3. Cut over output path. Add dump_tmpfs_blk and extract-blk.sh. Delete dump_tmpfs, dump_tmpfs's sentinels, the dumpfs bootarg parser, g_dumpfs, and scripts/extract-dump.sh. dump_tmpfs_blk runs unconditionally from sys_exit_final before PSCI off.
4. Acceptance. Run tier1-gate.sh, tier2-gate.sh, seed-accept.sh, seed-accept-boot34.sh, seed-accept-boot5.sh. All must produce byte-identical artifacts to the prior (cpio+dumpfs) tree at HEAD~1. Expect boot5 to surface any off-by-one in the directory table fastest (≈3900 tmpfs entries).

Decisions (resolved)

• Console. PL011 stays. uart_putc/_puts/_putd/_putx and user write(1, …) are unchanged. Only the file dump moves to virtio.
• virtio version.
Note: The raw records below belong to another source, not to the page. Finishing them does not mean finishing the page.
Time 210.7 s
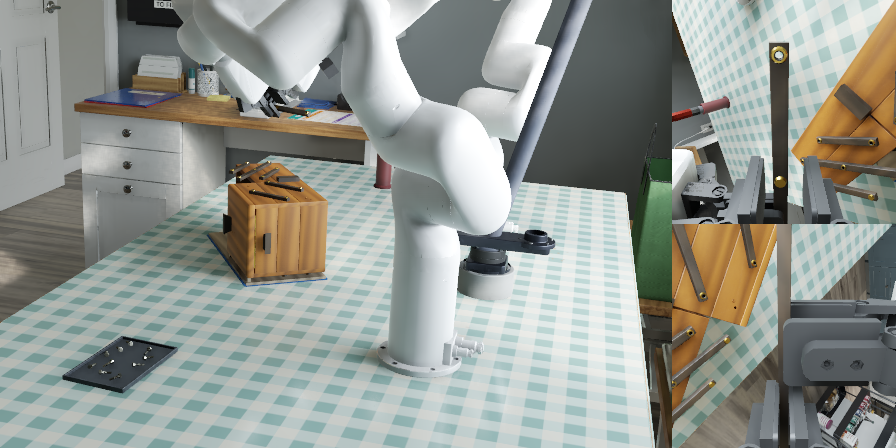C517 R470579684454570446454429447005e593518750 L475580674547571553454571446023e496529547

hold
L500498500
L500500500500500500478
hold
Pin MMIO Version == 2 (MagicValue == 0x74726976, Version regs read in init). Anything else: uart_puts a panic line and wfe. QEMU 10 (current host) and any QEMU ≥4.0 ship v2; the build harness has a single QEMU floor and we don't support pre-v2.
• Identifying blk0 vs blk1. Slot order in the DTB does not depend on -drive attachment (verified with dumpdtb: all 32 virtio_mmio@… nodes are present unconditionally), and QEMU's command-line-to-slot mapping is not contractual across versions. Use content-based identification: after enumerating all populated DeviceID==2 devices, read sector 0 of each and call the one whose first 6 bytes are "070701" (cpio newc magic) blk0; the other is blk1. If neither matches or both match, panic. This removes the dependency on -drive ordering on the qemu command line entirely.
• Output image size. Host pre-allocates out.img as a 256 MB sparse file (truncate -s 256M out.img). Header at sector 0 records total used bytes; extract-blk.sh reads only that many. No truncation of out.img is needed — sparse + bounded read is free on APFS / ext4.
• Initial kheap sizing. Today kheap_end starts at 0x44000000 (64 MB) and bumps to 0x4b000000 after parse_cpio finishes, because the initrd region was reserved up to 0x4b000000. Without -initrd, that region is free from boot, so set the initial kheap_end = 0x4b000000 (176 MB). The cpio read buffer (kalloc(blk_capacity(0) * 512)) lands in this range. Boot5 cpio ≈ 80 MB; comfortably fits.
• Persistence across runs. Out of scope. out.img is re-created (truncated to 256 MB of zeros) before each run by the harness; the kernel always writes a fresh header at sector 0.
• Per-request chunking. 1 MB chunks (2048 sectors) per virtio request, single data descriptor per chunk (3-descriptor chain: hdr / data / status). 8-entry virtqueue, one in-flight request at a time, polling used.idx. No interrupts (InterruptACK written once per used entry to clear the device-side bit, but no IRQ handler — DAIF stays masked as today).
• Coherency. Inner-shareable WBWA (already programmed); dmb ishst before QueueNotify, dmb ish after observing used.idx advance. No dc civac / ic ops — virtio-mmio is dma-coherent per DTB and the device DMAs into the same inner-shareable domain the kernel reads.

Risks (residual)

• Empty / mis-sized in.img. If the harness fails to stage the cpio onto blk0, parse_cpio walks zero bytes and find_file("init") fails — exactly the same failure mode as a missing -initrd today (kernel.c:1136-1139). No new risk.
• Boot5 file count growth. MAX_FILES = 4096 and path[96] remain the binding limits, unchanged from today. The on-disk directory table is sized off these constants; bumping either requires a same-commit bump to extract-blk.sh's parser.

Estimated effort

• DTB walk extension + virtio_blk driver + integration in kmain: ~300 lines C, one work session.
• Output serialiser + extractor: ~80 lines C + ~40 lines shell.
• Build/run wiring + acceptance plumbing: ~50 lines shell across Makefile, run.sh, lib-seed-runscm.sh.
• Stabilising acceptance against existing fixtures: a couple sessions to chase any byte-divergence (most likely culprit is dump ordering or padding, both fixable in extractor).

Total: ~1-2 days of focused work, gated by byte-identical acceptance vs the cpio+dumpfs tree at the pre-cutover commit.